For winning the bee, Calvin gets to represent the U.S. military community in Europe in the Scripps Howard National Spelling Bee in Washington, D.C., May 31 through June 2. He also received a $100 savings bond and a $25 gift certificate from the Army and Air Force Exchange Service.

“It feels incredible,” Calvin said of his victory. “This morning, I was praying to God” for divine guidance.

When Calvin finished fourth in 2001 as a fourth-grader, he figured he would return to the bee the next year. But he lost in his own school’s spelling bee the following year and Schweinfurt Middle School didn’t take part in the European bee in 2003 and 2004.

This year’s annual spelling bee, hosted by the European Parent-Teachers Association, was held at Kaiserslautern High School. In all, 45 students between the third and eighth grades qualified for the bee, although two contestants didn’t show.
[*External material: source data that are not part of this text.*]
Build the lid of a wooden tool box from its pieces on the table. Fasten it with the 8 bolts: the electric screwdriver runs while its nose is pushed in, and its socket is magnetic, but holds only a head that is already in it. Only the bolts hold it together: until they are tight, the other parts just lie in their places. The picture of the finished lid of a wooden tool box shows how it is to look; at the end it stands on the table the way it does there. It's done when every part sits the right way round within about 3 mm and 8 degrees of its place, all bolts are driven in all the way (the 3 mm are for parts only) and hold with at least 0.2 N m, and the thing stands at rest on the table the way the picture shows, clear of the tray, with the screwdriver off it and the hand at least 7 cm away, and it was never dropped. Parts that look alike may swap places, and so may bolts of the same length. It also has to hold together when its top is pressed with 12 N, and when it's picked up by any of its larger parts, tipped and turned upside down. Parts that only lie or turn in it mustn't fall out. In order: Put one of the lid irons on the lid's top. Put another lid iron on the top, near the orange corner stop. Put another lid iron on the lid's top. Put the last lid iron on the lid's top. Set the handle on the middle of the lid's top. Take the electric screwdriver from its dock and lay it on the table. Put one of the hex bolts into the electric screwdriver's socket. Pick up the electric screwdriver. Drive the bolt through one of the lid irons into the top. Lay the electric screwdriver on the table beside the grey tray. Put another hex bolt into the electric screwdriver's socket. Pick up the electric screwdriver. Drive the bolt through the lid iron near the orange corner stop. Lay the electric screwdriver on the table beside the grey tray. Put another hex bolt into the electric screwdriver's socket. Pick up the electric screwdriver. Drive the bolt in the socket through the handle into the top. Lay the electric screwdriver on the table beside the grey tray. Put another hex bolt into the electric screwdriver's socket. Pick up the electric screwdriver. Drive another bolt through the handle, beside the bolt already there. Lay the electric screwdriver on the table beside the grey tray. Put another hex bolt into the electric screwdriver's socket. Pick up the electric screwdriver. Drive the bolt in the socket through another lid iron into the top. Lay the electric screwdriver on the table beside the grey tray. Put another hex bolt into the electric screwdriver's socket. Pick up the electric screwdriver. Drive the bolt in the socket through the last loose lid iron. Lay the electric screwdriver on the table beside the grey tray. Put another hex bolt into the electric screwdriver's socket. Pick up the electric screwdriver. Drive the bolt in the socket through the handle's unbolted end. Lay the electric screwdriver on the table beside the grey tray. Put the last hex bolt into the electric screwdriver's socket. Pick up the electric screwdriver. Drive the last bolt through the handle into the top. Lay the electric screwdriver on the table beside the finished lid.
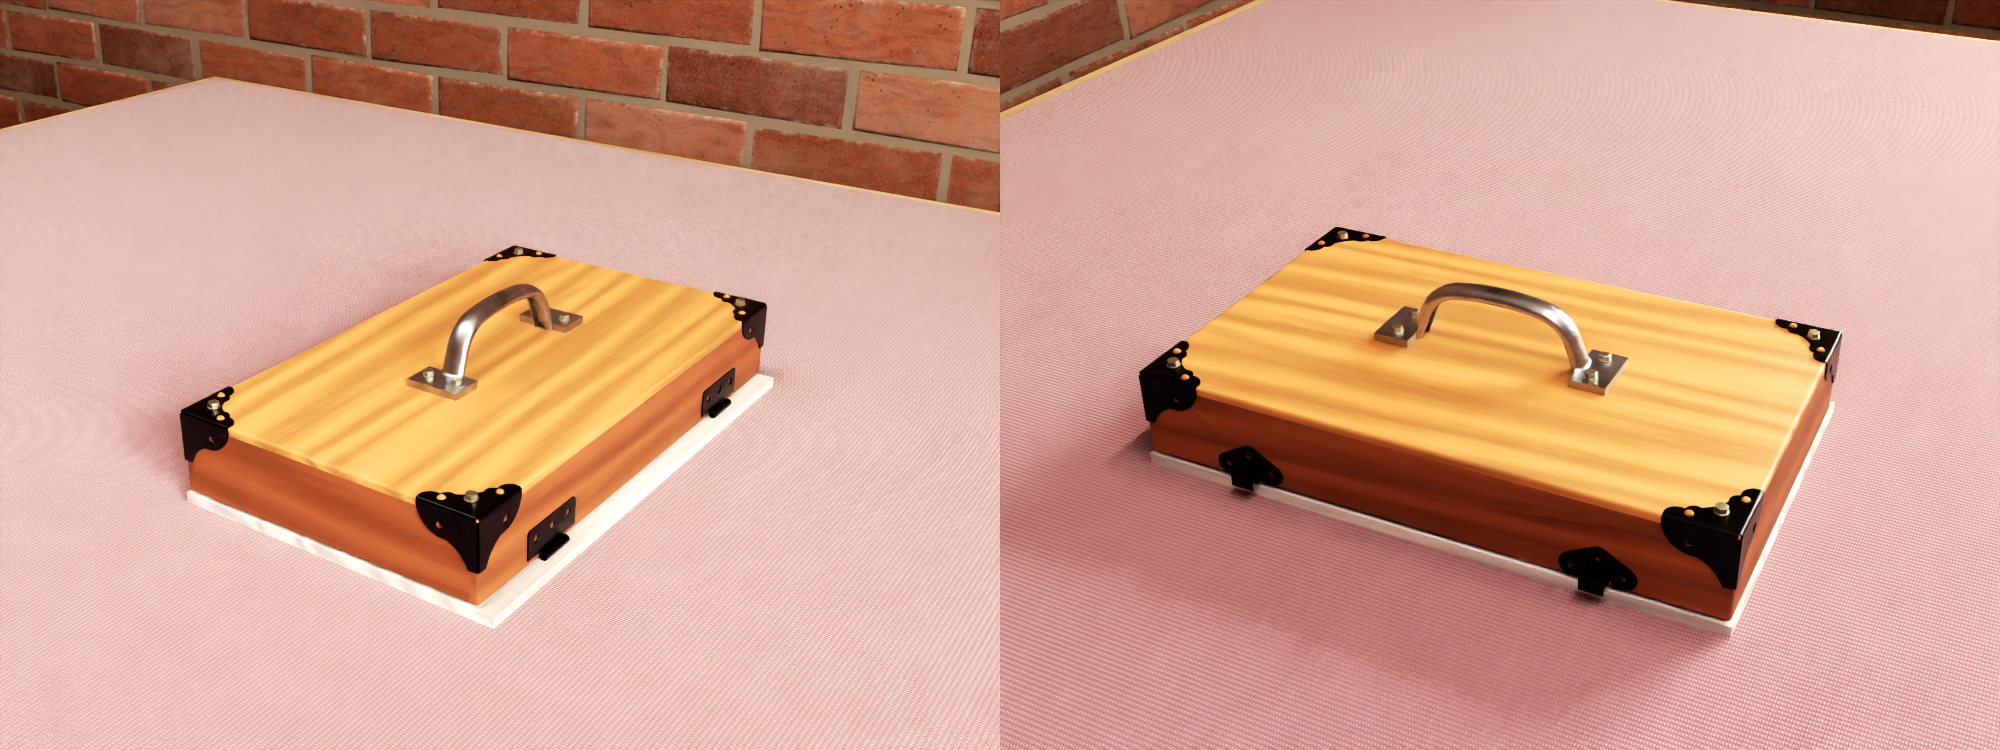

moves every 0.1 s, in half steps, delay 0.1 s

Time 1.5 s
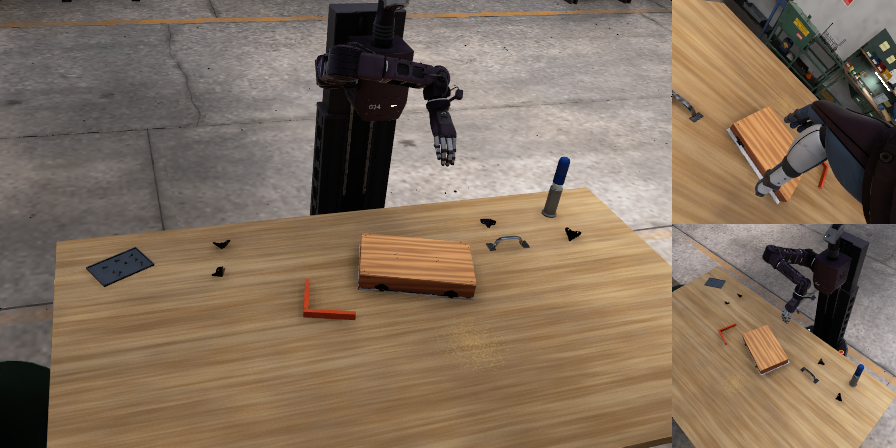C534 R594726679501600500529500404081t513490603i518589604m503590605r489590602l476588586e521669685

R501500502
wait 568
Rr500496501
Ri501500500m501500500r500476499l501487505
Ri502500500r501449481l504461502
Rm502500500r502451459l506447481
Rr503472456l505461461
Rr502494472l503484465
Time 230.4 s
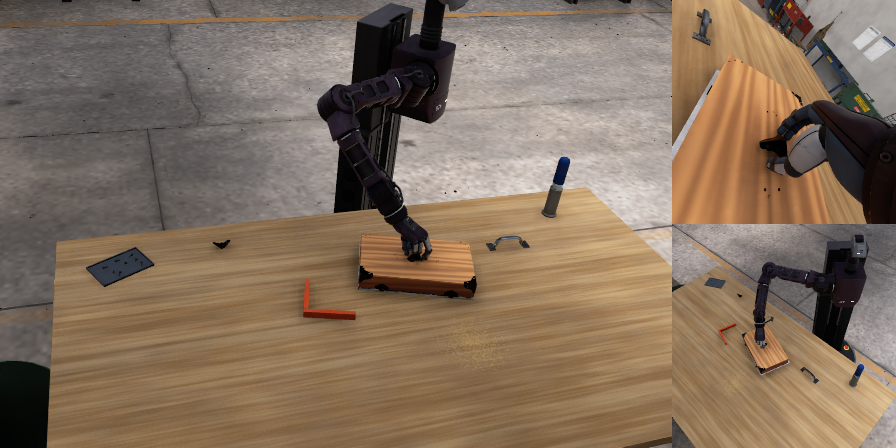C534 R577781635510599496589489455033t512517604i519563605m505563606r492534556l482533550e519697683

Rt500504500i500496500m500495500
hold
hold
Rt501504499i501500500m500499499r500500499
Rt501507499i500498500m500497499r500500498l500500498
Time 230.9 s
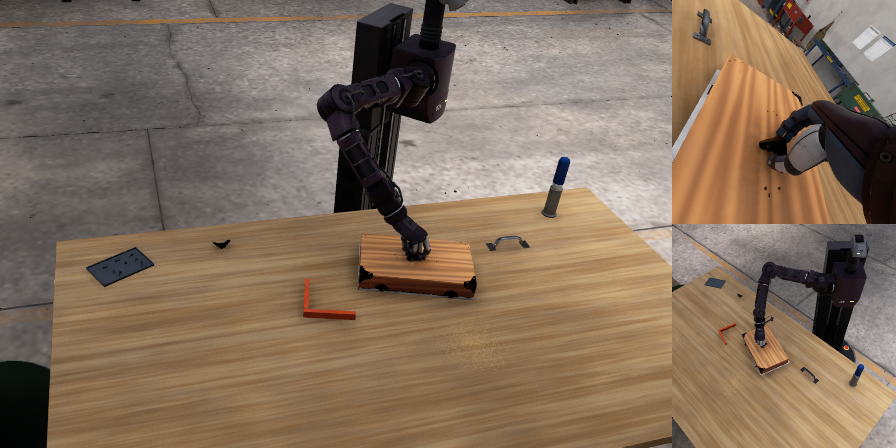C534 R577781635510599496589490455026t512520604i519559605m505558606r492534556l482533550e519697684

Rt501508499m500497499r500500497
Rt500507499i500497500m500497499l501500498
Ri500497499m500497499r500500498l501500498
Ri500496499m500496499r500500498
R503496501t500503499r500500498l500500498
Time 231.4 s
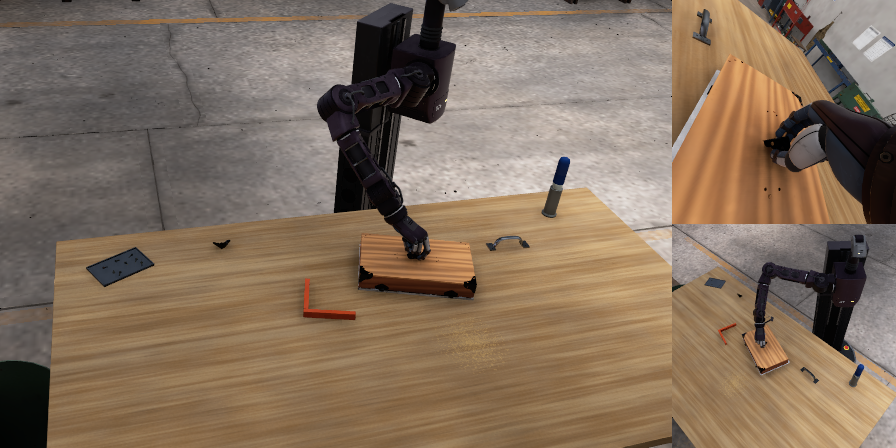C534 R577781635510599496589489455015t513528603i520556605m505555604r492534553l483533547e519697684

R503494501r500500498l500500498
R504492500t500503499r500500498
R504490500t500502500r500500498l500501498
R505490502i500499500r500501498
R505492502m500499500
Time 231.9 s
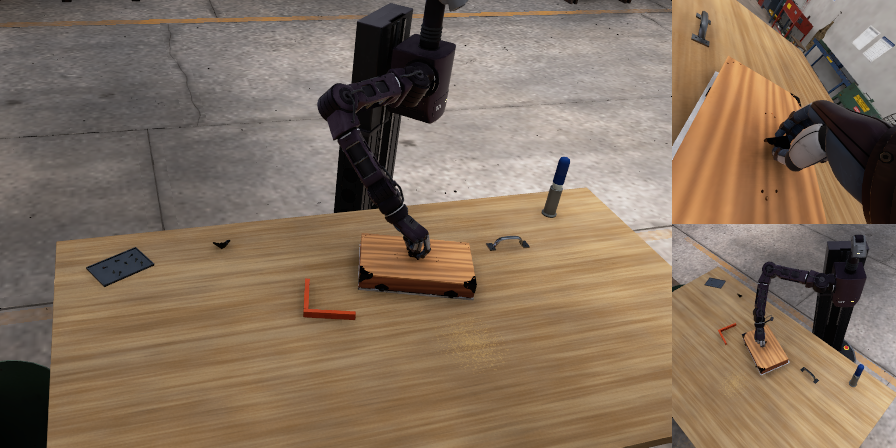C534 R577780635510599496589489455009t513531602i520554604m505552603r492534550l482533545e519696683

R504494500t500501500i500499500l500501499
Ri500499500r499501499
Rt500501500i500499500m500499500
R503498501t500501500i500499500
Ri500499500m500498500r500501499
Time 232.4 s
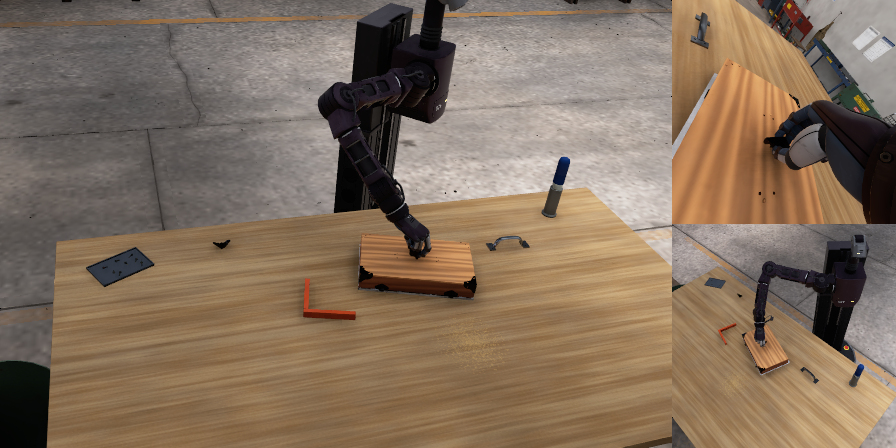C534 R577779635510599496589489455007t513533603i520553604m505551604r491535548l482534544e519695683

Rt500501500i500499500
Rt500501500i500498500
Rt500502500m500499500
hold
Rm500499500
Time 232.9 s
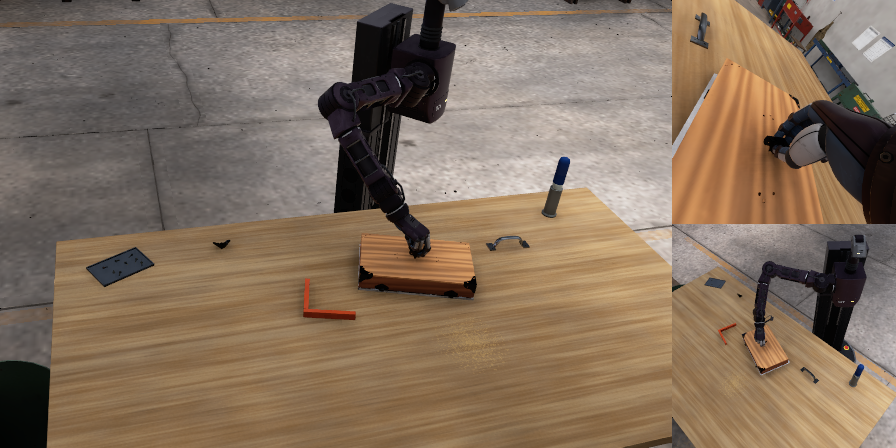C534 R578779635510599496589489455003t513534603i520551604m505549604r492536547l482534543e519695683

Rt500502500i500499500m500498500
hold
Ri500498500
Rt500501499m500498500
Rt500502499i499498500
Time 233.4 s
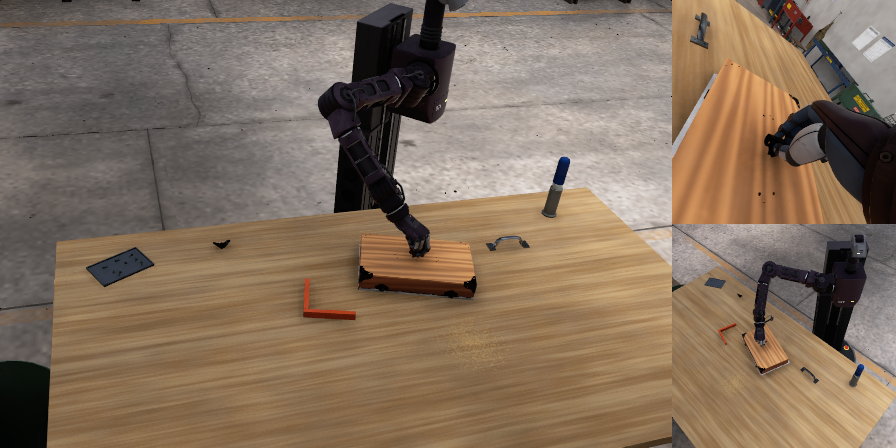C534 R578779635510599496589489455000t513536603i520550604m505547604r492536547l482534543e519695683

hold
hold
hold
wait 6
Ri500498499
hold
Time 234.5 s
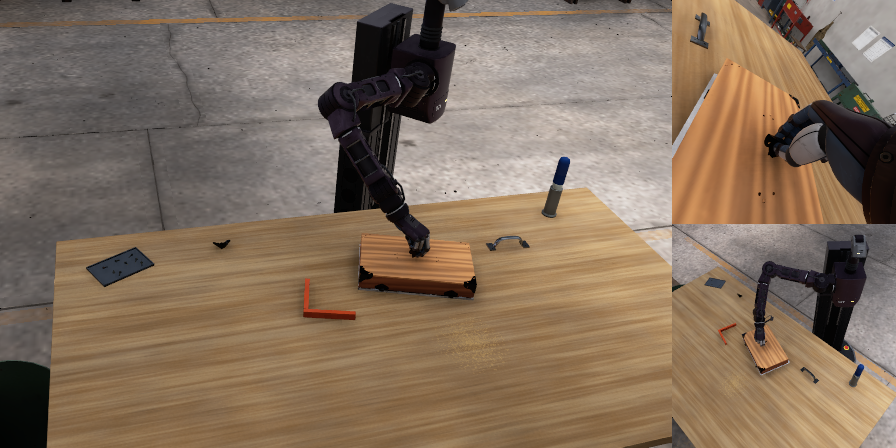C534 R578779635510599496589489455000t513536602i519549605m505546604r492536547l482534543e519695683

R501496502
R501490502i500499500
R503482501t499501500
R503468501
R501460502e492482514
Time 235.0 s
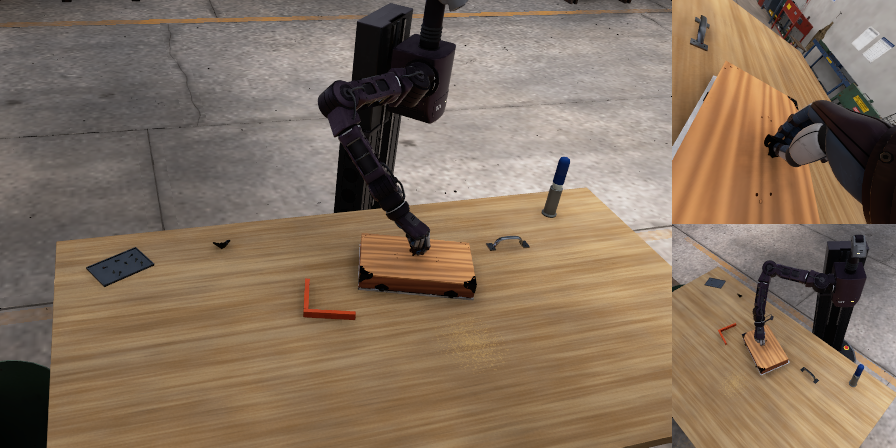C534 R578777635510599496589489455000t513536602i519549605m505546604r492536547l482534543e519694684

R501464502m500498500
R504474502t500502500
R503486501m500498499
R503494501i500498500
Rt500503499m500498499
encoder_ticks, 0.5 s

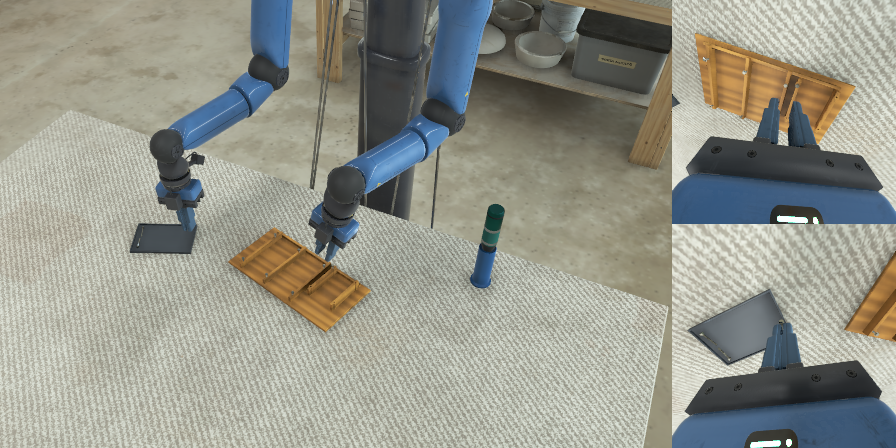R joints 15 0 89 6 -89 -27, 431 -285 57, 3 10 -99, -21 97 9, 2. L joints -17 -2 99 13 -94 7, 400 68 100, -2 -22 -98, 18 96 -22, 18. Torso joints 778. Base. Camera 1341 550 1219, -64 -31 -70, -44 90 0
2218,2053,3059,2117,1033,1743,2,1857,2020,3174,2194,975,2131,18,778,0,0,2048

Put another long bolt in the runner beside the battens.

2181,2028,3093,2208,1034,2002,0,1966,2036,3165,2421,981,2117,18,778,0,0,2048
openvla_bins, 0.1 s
By the end of the fourth round, more than half of the students were sitting in the audience, having misspelled a word given to them by moderator Alice Owen. The last 30 minutes moved quickly as the final eight began to drop out in fairly rapid succession.

“I didn’t think I would get that far,” Alexis said of her second-place finish.

Calvin said his strategy was fairly simple: He repeatedly asked Owen for definitions and to use the word in a sentence, as permitted by the rules.

He also studied like a fiend on the drive to Kaiserslautern.

Said Calvin: “I just wanted to be careful.”